David Jenson, spokesman, Ministry of Health and Long-Term Care, Ontario
Clearly enough 58-year-old Terri Holloway did not read the fine print. That the woman is physically impaired and requires assistance to enable her to lead a quality lifestyle as much as is possible for someone suffering from fibromyalgia, lupus, chronic fatigue and severe back problems requiring surgeries which made walking difficulty. Falling under the malign physical health effects from bronchitis and asthma, and now anticipating additional tests to confirm she may have lung cancer, is beyond dispute.
For that reason alone, Ontario's Ministry of Health and Long-Term Care represents one of the major public health welfare services that has been involved in looking to the woman's needs. They have become more wary of late in generously providing wheelchairs that suddenly disappear. Having discovered that some clients use them as they would cars, running the machines into the ground prematurely. Just an example of misuse, the kind of easy disposability attitude of those who haven't paid out of their own pockets for what they need.
Evidently a year earlier Ms. Holloway's husband died of a heart attack at age 54. He had his own acute health problems, HIV one of them. Back in 2010 they were hoping to be assigned a wheelchair-accessible apartment through social housing. "All I want is a place with an elevator, a balcony and a laundry room", her husband was quoted as saying at the time for a newspaper interview. Her husband had experienced three heart attacks, and avoided climbing stairs. For fear of precipitating an angina attack.

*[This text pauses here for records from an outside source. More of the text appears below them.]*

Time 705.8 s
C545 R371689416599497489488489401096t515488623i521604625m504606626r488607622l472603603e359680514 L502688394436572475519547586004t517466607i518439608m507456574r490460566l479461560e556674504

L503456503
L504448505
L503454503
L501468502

They were both long-term clients of the social welfare units set up by the Government of Ontario funded by taxpayers. Canadians have never objected to the need to support those in distress and in need of welfare assistance. Ms. Holloway's complaint is that her two-week-old tax-paid $10,000 wheelchair was stolen on August 9. Thus hugely compromising her mobility and by extension her obvious quality of life.
She had left the new wheelchair on the sidewalk outside a shop she had entered close to the LCBO outlet on Montreal Road in east-end Vanier. No more, she claims, than ten minutes after she had entered DTM Electronics she exited to discover her new wheelchair was nowhere to be seen. She would know it of a certainty by the legend she placed on back of the chair: "Witch Crossing. Trespassers will be Toad."

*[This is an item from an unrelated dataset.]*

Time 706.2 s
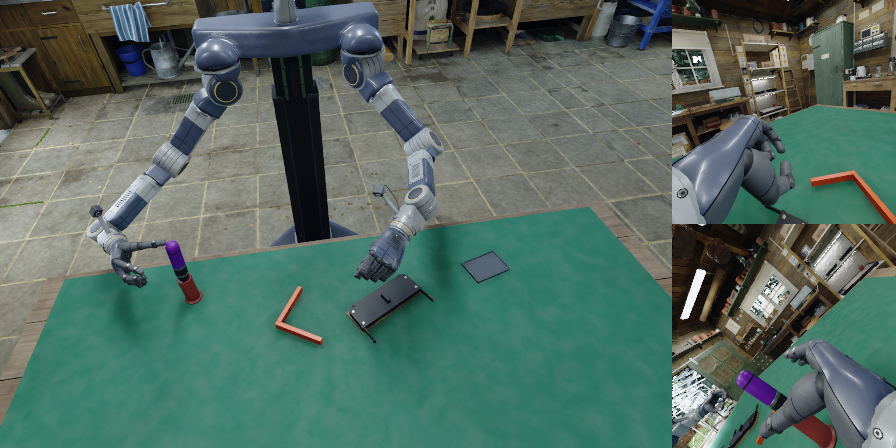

Her sense of humour, however, has been deleteriously impacted by her loss. "(But) it's not my fault. I didn't park it outside, put a sign on it that said Take Me", she said defensively when informed that there was no intention on the part of the Ministry of Health and Long Term Care to leap to the rescue by replacing her spanking-brand-new-but-abducted, expensive wheelchair any time soon. Such expensive aids are not a revolving door of ongoing entitlements.
It is standard procedure to ensure that such expensive items be insured. Quite apart from the fact that owners of such expensive, durable, functional and readily-resold items should be expected to take exquisite care of their treasured assists. One occupational health therapist skilled in assisting the disabled in procuring such devices informs that leaving wheelchairs unattended presents thieves with an irresistible invitation.
All clients are therefore encouraged to take out insurance. If the cost is unaffordable, the Ontario Disability Support Program, the very program from which Ms. Holloway draws benefits, will assist in paying the insurance toll. Nope, says Terri Holloway, no one ever suggested she take out insurance. And no one ever informed her, she claims as well, about a control switch on the machine which, once engaged, would defy attempts at theft.
Ms. Holloway has not been left completely in the lurch. She will not be forced to remain a hermit: "Sitting at home 24/7 isn't what it's cracked up to be", she observed wryly, proving her sense of ironic humour remains tardily intact. Some good soul purchasing a new wheelchair for themselves at Canada Care Medical heard of her plight, and asked that her old wheelchair be offered to Ms. Holloway.
The hope being that she will appreciate this second-time-around opportunity fully benefiting her, and feel some sense of personal responsibility in ensuring its safe-keeping. No one is entitled to boundless reams of generous provisions without making an effort to themselves be responsible against theft.
Witch now represents a reality she had been fully toad about.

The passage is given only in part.